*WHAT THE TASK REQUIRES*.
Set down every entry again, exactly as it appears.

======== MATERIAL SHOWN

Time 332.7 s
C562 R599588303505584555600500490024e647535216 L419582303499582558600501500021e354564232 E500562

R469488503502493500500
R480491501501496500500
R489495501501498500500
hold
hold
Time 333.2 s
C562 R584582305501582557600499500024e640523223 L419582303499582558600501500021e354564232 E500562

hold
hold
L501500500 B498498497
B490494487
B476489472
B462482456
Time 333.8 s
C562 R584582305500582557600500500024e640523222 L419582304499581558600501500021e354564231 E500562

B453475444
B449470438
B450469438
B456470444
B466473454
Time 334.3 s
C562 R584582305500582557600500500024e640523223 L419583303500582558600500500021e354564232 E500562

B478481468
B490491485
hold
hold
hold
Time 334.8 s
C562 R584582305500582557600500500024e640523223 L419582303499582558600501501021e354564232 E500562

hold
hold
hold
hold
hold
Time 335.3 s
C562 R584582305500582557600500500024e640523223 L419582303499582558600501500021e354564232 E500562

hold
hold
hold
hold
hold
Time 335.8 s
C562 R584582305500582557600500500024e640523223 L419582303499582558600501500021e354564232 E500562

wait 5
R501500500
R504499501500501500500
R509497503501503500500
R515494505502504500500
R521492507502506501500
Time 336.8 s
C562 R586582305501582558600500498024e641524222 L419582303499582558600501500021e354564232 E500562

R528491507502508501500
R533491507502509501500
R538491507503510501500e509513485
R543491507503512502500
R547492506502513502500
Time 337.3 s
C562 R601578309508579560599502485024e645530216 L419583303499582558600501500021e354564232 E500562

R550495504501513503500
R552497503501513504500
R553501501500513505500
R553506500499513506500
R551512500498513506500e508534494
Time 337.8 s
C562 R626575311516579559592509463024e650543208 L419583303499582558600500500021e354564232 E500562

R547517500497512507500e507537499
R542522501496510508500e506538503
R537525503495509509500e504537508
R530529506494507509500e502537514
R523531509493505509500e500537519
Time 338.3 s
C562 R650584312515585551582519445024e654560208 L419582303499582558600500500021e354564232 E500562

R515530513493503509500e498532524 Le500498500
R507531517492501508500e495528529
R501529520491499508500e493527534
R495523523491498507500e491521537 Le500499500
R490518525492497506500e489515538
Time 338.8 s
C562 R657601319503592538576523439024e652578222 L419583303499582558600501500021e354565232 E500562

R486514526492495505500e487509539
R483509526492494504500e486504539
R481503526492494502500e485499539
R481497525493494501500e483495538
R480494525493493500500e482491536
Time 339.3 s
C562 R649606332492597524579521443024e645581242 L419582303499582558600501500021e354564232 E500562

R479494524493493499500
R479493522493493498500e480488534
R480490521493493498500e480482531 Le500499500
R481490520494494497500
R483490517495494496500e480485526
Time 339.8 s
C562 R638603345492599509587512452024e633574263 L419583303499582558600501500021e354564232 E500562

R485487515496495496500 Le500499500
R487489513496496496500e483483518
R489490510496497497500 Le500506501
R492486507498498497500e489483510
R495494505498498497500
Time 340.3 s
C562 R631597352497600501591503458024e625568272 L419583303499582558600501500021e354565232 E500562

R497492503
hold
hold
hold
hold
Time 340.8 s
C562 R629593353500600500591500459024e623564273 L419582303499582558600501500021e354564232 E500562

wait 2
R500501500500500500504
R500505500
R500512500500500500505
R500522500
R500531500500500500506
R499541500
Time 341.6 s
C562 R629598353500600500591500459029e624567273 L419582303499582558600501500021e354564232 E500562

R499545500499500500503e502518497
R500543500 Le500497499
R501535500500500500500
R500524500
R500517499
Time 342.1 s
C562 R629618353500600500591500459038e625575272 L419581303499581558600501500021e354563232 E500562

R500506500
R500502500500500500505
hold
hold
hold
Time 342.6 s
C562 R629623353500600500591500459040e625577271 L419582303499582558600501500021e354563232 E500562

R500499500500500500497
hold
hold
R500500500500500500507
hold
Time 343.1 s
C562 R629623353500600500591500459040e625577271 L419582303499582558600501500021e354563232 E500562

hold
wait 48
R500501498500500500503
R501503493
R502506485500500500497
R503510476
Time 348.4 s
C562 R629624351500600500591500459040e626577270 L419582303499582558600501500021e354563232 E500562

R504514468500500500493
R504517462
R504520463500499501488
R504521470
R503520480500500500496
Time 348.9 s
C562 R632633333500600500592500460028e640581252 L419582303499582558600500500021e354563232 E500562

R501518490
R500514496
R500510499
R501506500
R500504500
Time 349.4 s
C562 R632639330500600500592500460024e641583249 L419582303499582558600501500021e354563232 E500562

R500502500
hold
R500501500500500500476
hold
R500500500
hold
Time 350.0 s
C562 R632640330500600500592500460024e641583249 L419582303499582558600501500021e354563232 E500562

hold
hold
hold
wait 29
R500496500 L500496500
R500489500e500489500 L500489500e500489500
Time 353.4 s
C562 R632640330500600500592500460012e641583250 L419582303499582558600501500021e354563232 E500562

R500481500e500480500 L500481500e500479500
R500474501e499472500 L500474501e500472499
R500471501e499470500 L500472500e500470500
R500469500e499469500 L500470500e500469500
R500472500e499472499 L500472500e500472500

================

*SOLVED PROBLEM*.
Time 332.7 s
C562 R599588303505584555600500490024e647535216 L419582303499582558600501500021e354564232 E500562

R469488503502493500500
R480491501501496500500
R489495501501498500500
hold
hold
Time 333.2 s
C562 R584582305501582557600499500024e640523223 L419582303499582558600501500021e354564232 E500562

hold
hold
L501500500 B498498497
B490494487
B476489472
B462482456
Time 333.8 s
C562 R584582305500582557600500500024e640523222 L419582304499581558600501500021e354564231 E500562

B453475444
B449470438
B450469438
B456470444
B466473454
Time 334.3 s
C562 R584582305500582557600500500024e640523223 L419583303500582558600500500021e354564232 E500562

B478481468
B490491485
hold
hold
hold
Time 334.8 s
C562 R584582305500582557600500500024e640523223 L419582303499582558600501501021e354564232 E500562

hold
hold
hold
hold
hold
Time 335.3 s
C562 R584582305500582557600500500024e640523223 L419582303499582558600501500021e354564232 E500562

hold
hold
hold
hold
hold
Time 335.8 s
C562 R584582305500582557600500500024e640523223 L419582303499582558600501500021e354564232 E500562

wait 5
R501500500
R504499501500501500500
R509497503501503500500
R515494505502504500500
R521492507502506501500
Time 336.8 s
C562 R586582305501582558600500498024e641524222 L419582303499582558600501500021e354564232 E500562

R528491507502508501500
R533491507502509501500
R538491507503510501500e509513485
R543491507503512502500
R547492506502513502500
Time 337.3 s
C562 R601578309508579560599502485024e645530216 L419583303499582558600501500021e354564232 E500562

R550495504501513503500
R552497503501513504500
R553501501500513505500
R553506500499513506500
R551512500498513506500e508534494
Time 337.8 s
C562 R626575311516579559592509463024e650543208 L419583303499582558600500500021e354564232 E500562

R547517500497512507500e507537499
R542522501496510508500e506538503
R537525503495509509500e504537508
R530529506494507509500e502537514
R523531509493505509500e500537519
Time 338.3 s
C562 R650584312515585551582519445024e654560208 L419582303499582558600500500021e354564232 E500562

R515530513493503509500e498532524 Le500498500
R507531517492501508500e495528529
R501529520491499508500e493527534
R495523523491498507500e491521537 Le500499500
R490518525492497506500e489515538
Time 338.8 s
C562 R657601319503592538576523439024e652578222 L419583303499582558600501500021e354565232 E500562

R486514526492495505500e487509539
R483509526492494504500e486504539
R481503526492494502500e485499539
R481497525493494501500e483495538
R480494525493493500500e482491536
Time 339.3 s
C562 R649606332492597524579521443024e645581242 L419582303499582558600501500021e354564232 E500562

R479494524493493499500
R479493522493493498500e480488534
R480490521493493498500e480482531 Le500499500
R481490520494494497500
R483490517495494496500e480485526
Time 339.8 s
C562 R638603345492599509587512452024e633574263 L419583303499582558600501500021e354564232 E500562

R485487515496495496500 Le500499500
R487489513496496496500e483483518
R489490510496497497500 Le500506501
R492486507498498497500e489483510
R495494505498498497500
Time 340.3 s
C562 R631597352497600501591503458024e625568272 L419583303499582558600501500021e354565232 E500562

R497492503
hold
hold
hold
hold
Time 340.8 s
C562 R629593353500600500591500459024e623564273 L419582303499582558600501500021e354564232 E500562

wait 2
R500501500500500500504
R500505500
R500512500500500500505
R500522500
R500531500500500500506
R499541500
Time 341.6 s
C562 R629598353500600500591500459029e624567273 L419582303499582558600501500021e354564232 E500562

R499545500499500500503e502518497
R500543500 Le500497499
R501535500500500500500
R500524500
R500517499
Time 342.1 s
C562 R629618353500600500591500459038e625575272 L419581303499581558600501500021e354563232 E500562

R500506500
R500502500500500500505
hold
hold
hold
Time 342.6 s
C562 R629623353500600500591500459040e625577271 L419582303499582558600501500021e354563232 E500562

R500499500500500500497
hold
hold
R500500500500500500507
hold
Time 343.1 s
C562 R629623353500600500591500459040e625577271 L419582303499582558600501500021e354563232 E500562

hold
wait 48
R500501498500500500503
R501503493
R502506485500500500497
R503510476
Time 348.4 s
C562 R629624351500600500591500459040e626577270 L419582303499582558600501500021e354563232 E500562

R504514468500500500493
R504517462
R504520463500499501488
R504521470
R503520480500500500496
Time 348.9 s
C562 R632633333500600500592500460028e640581252 L419582303499582558600500500021e354563232 E500562

R501518490
R500514496
R500510499
R501506500
R500504500
Time 349.4 s
C562 R632639330500600500592500460024e641583249 L419582303499582558600501500021e354563232 E500562

R500502500
hold
R500501500500500500476
hold
R500500500
hold
Time 350.0 s
C562 R632640330500600500592500460024e641583249 L419582303499582558600501500021e354563232 E500562

hold
hold
hold
wait 29
R500496500 L500496500
R500489500e500489500 L500489500e500489500
Time 353.4 s
C562 R632640330500600500592500460012e641583250 L419582303499582558600501500021e354563232 E500562

R500481500e500480500 L500481500e500479500
R500474501e499472500 L500474501e500472499
R500471501e499470500 L500472500e500470500
R500469500e499469500 L500470500e500469500
R500472500e499472499 L500472500e500472500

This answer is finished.